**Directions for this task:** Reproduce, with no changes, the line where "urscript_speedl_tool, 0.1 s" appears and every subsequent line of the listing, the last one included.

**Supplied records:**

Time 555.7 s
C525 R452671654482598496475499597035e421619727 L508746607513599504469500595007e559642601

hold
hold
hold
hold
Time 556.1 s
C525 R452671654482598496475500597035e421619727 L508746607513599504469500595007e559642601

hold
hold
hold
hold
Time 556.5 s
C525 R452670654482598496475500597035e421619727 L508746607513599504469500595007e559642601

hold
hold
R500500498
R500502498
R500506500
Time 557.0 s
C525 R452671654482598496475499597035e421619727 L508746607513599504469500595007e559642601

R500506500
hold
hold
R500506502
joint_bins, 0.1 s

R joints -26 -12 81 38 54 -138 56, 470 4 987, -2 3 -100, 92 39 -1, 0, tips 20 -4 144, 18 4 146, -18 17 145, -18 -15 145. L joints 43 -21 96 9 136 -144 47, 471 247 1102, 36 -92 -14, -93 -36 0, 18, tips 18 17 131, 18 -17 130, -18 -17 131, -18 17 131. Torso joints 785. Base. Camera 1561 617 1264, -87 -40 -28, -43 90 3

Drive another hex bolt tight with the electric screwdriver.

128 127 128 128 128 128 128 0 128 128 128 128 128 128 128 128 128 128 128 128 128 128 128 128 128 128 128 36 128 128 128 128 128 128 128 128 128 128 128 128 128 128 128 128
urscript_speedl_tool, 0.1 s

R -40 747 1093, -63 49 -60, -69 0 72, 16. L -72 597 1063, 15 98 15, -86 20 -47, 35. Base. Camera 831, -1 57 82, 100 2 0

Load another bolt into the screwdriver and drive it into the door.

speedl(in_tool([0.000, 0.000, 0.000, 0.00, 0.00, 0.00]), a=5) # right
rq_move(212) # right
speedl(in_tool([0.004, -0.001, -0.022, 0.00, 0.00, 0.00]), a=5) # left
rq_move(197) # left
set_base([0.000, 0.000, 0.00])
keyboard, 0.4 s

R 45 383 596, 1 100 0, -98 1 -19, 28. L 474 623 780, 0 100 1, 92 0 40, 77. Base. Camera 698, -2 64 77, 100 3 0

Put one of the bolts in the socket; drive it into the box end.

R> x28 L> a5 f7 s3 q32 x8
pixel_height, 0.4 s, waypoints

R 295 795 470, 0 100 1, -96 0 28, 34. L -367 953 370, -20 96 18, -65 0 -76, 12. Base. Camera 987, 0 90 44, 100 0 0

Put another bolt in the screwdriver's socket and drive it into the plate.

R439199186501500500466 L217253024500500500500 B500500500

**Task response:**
urscript_speedl_tool, 0.1 s

R -40 747 1093, -63 49 -60, -69 0 72, 16. L -72 597 1063, 15 98 15, -86 20 -47, 35. Base. Camera 831, -1 57 82, 100 2 0

Load another bolt into the screwdriver and drive it into the door.

speedl(in_tool([0.000, 0.000, 0.000, 0.00, 0.00, 0.00]), a=5) # right
rq_move(212) # right
speedl(in_tool([0.004, -0.001, -0.022, 0.00, 0.00, 0.00]), a=5) # left
rq_move(197) # left
set_base([0.000, 0.000, 0.00])
keyboard, 0.4 s

R 45 383 596, 1 100 0, -98 1 -19, 28. L 474 623 780, 0 100 1, 92 0 40, 77. Base. Camera 698, -2 64 77, 100 3 0

Put one of the bolts in the socket; drive it into the box end.

R> x28 L> a5 f7 s3 q32 x8
pixel_height, 0.4 s, waypoints

R 295 795 470, 0 100 1, -96 0 28, 34. L -367 953 370, -20 96 18, -65 0 -76, 12. Base. Camera 987, 0 90 44, 100 0 0

Put another bolt in the screwdriver's socket and drive it into the plate.

R439199186501500500466 L217253024500500500500 B500500500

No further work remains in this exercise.